To delete everything from a certain namespace you use the -n flag:
kubectl delete all --all -n {namespace}
Method 2: You can also delete a namespace and re-create it. This will delete everything that belongs to it:
kubectl delete namespace {namespace}
kubectl create namespace {namespace}
Note (thanks #Marcus): all in kubernetes does not refers to every kubernetes object, such as admin level resources (limits, quota, policy, authorization rules). If you really want to make sure to delete eveything, it's better to delete the namespace and re-create it. Another way to do that is to use kubectl api-resources to get all resource types, as seen here:
kubectl delete "$(kubectl api-resources --namespaced=true --verbs=delete -o name | tr "\n" "," | sed -e 's/,$//')" --all
Kubernetes Namespace would be the perfect options for you. You can easily create namespace resource.
kubectl create -f custom-namespace.yaml
$ apiVersion: v1
kind: Namespace
metadata:
name:custom-namespace
Now you can deploy all of the other resources(Deployment,ReplicaSet,Services etc) in that custom namespaces.
If you want to delete all of these resources, you just need to delete custom namespace. by deleting custom namespace, all of the other resources would be deleted. Without it, ReplicaSet might create new pods when existing pods are deleted.
To work with Namespace, you need to add --namespace flag to k8s commands.
For example:
kubectl create -f deployment.yaml --namespace=custom-namespace
you can list all the pods in custom-namespace.
kubectl get pods --namespace=custom-namespace
You can also delete Kubernetes resources with the help of labels attached to it. For example, suppose below label is attached to all resource
metadata:
name: label-demo
labels:
env: dev
app: nginx
now just execute the below commands
deleting resources using app label
$ kubectl delete pods,rs,deploy,svc,cm,ing -l app=nginx
deleting resources using envirnoment label
$ kubectl delete pods,rs,deploy,svc,cm,ing -l env=dev
can also try kubectl delete all --all --all-namespaces
all refers to all resources
--all refers to all resources, including uninitialized ones
--all-namespaces in all all namespaces
First backup your namespace resources and then delete all resources found with the get all command:
kubectl get all --namespace={your-namespace} -o yaml > {your-namespace}.yaml
kubectl delete -f {your-namespace}.yaml
Nevertheless, still some resources exists in your cluster.
Check with
kubectl api-resources --verbs=list --namespaced -o name | xargs -n 1 kubectl get --show-kind --ignore-not-found --namespace {your-namespace}
If you really want to COMPLETELY delete your namespace, go ahead with:
kubectl delete namespace {your-namespace}
(tested with Client v1.23.1 and Server v1.22.3)

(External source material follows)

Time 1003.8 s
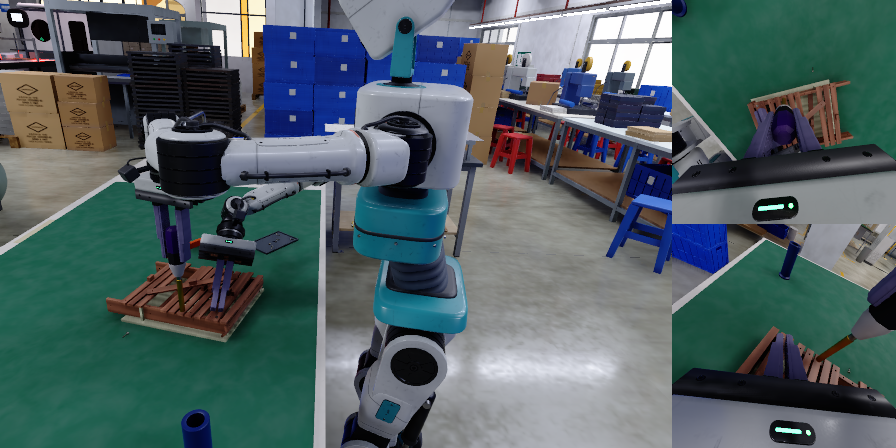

In case if you want to delete all K8S resources in the cluster. Then, easiest way would be to delete the entire namespace.
kubectl delete ns <name-space>
kubectl delete deploy,service,job,statefulset,pdb,networkpolicy,prometheusrule,cm,secret,ds -n namespace -l label
kubectl delete all --all
to delete all the resource in cluster.
after deleting all resources k8's will again relaunch the default services for cluster.